A Federação das Indústrias do Estado da Bahia (Fieb) manifestou preocupação com a proposta do Escritório do Representante Comercial dos Estados Unidos (USTR) de aplicar uma tarifa adicional de 25% sobre produtos brasileiros. Para a entidade, a medida pode afetar segmentos estratégicos da indústria baiana, reduzir a competitividade das exportações e gerar reflexos em diversas cadeias produtivas do estado.
Os Estados Unidos figuram entre os principais parceiros comerciais da Bahia e ocupam atualmente a quarta posição entre os destinos das exportações baianas. Em 2025, as vendas do estado para o mercado norte-americano somaram US$821,4 milhões, evidenciando a importância da relação comercial para a economia e a indústria local.
Segundo a Fieb, caso a proposta avance, setores com forte presença exportadora poderão ser diretamente impactados. Entre os produtos baianos mais expostos estão o ferro-silício e insumos químicos como benzeno e butadieno, itens fundamentais para cadeias industriais ligadas aos segmentos de ferroligas, química e petroquímica.
A entidade avalia que a elevação tarifária tornaria os produtos brasileiros mais caros no mercado americano, reduzindo a competitividade das empresas nacionais frente a concorrentes internacionais. Além da pressão sobre contratos comerciais e margens de rentabilidade, a medida pode comprometer investimentos, produção e geração de empregos em setores que agregam valor à economia.
Fornecedores
A preocupação ganha relevância pelo fato de a proposta atingir principalmente produtos manufaturados e intermediários industriais, justamente aqueles com maior conteúdo tecnológico e capacidade de geração de renda e empregos qualificados. Na avaliação da federação, eventuais restrições comerciais não afetariam apenas os exportadores, mas também fornecedores, prestadores de serviços e demais empresas integradas às cadeias produtivas.

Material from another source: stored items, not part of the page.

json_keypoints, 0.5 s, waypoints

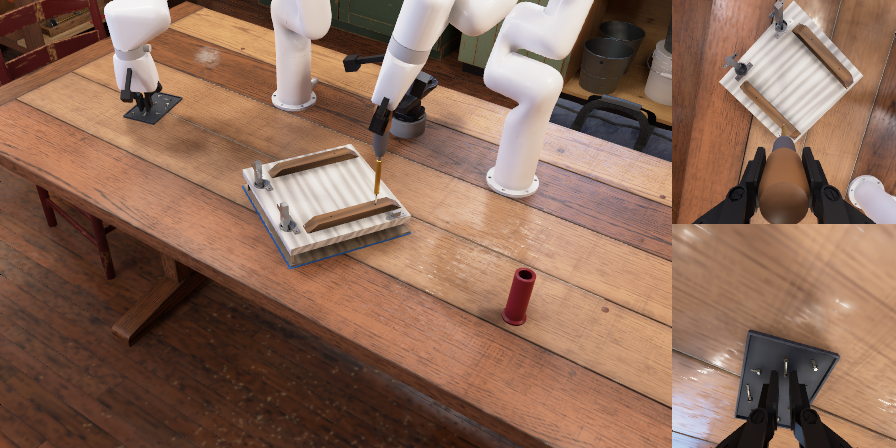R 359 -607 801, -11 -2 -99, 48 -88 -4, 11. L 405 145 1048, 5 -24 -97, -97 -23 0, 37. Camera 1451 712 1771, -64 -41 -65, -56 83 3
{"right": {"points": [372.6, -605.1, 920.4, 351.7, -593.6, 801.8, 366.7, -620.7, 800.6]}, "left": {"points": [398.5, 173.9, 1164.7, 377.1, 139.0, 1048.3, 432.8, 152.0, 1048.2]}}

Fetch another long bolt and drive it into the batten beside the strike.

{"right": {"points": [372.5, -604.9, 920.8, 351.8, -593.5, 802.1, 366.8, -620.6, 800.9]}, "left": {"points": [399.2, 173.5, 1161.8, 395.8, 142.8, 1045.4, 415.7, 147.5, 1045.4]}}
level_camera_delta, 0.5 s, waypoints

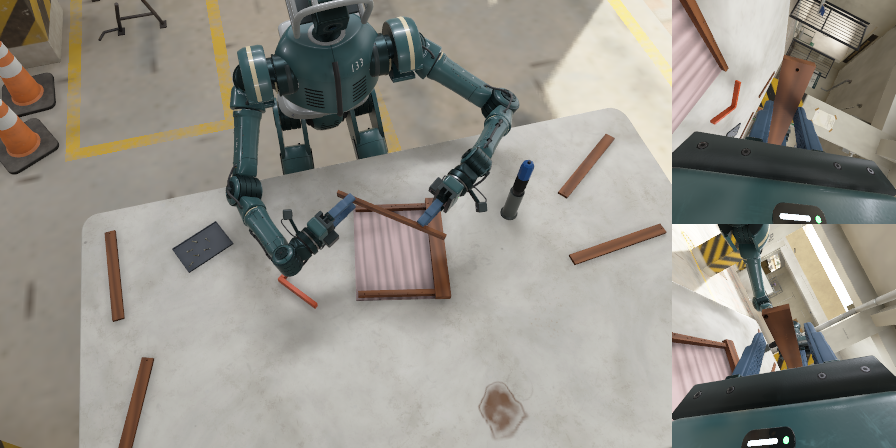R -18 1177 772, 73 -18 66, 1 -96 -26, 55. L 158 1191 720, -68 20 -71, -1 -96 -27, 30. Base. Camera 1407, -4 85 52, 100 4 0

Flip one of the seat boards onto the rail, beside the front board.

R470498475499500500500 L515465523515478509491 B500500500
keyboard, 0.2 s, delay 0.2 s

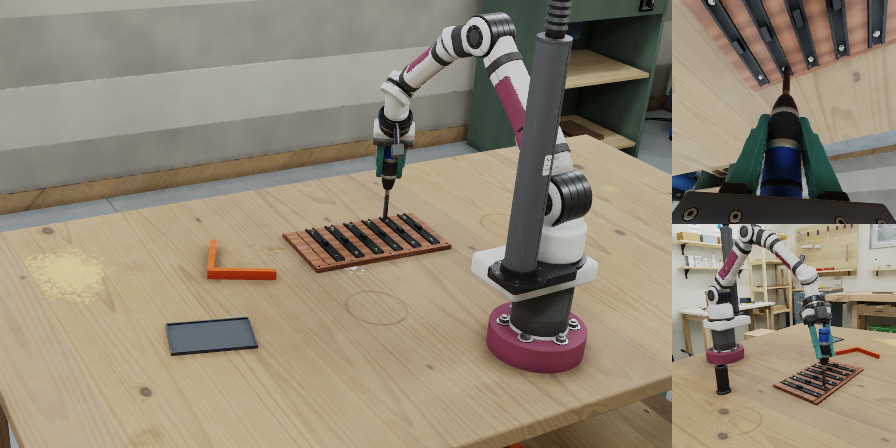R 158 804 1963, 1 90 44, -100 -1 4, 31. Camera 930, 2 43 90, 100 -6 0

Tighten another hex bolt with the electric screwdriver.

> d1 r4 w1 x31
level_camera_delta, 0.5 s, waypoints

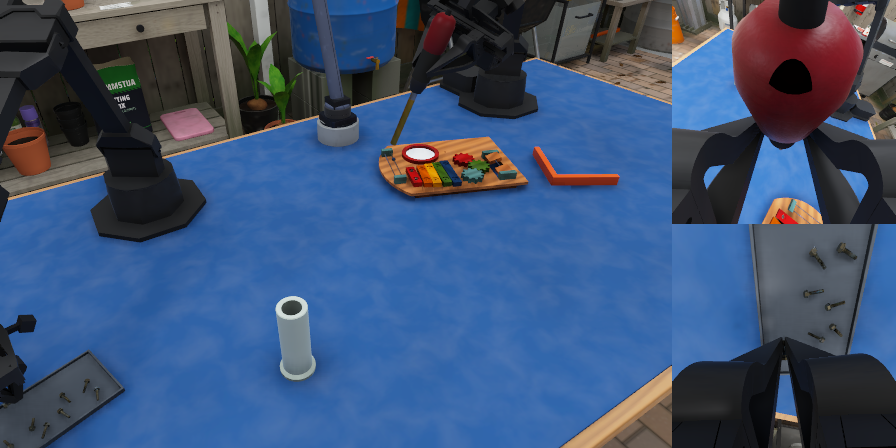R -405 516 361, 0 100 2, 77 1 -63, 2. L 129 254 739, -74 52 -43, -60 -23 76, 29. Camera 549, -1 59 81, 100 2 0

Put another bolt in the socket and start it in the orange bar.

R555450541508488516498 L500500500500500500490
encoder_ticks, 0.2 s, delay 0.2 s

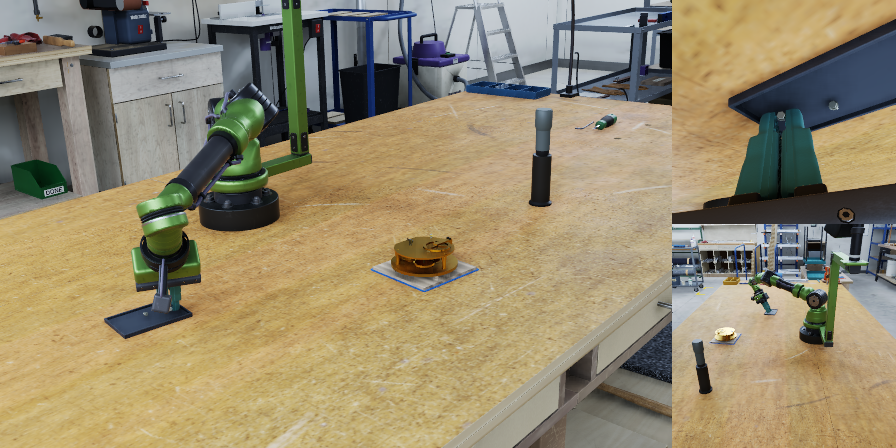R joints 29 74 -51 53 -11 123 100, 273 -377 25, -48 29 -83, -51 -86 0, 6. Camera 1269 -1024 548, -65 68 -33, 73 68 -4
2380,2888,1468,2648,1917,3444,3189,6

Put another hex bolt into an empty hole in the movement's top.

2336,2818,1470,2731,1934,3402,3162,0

A Fieb ressalta que a relação econômica entre Brasil e Estados Unidos é estratégica e foi construída ao longo de décadas, beneficiando empresas dos dois países. Para a entidade, medidas dessa natureza podem gerar impactos negativos não apenas para a indústria brasileira, mas também para consumidores e empresas norte-americanas que dependem de insumos produzidos no Brasil.
Como a recomendação do USTR ainda não representa uma decisão definitiva, a federação informou que continuará acompanhando o tema em conjunto com a Confederação Nacional da Indústria (CNI) e demais representantes do setor produtivo. O objetivo é defender soluções equilibradas que preservem mercados, garantam previsibilidade e mantenham a competitividade da indústria brasileira.
A entidade reforça que o momento exige diálogo institucional, cooperação e análise técnica dos impactos econômicos e regionais, evitando medidas que possam comprometer uma das mais importantes relações comerciais do país.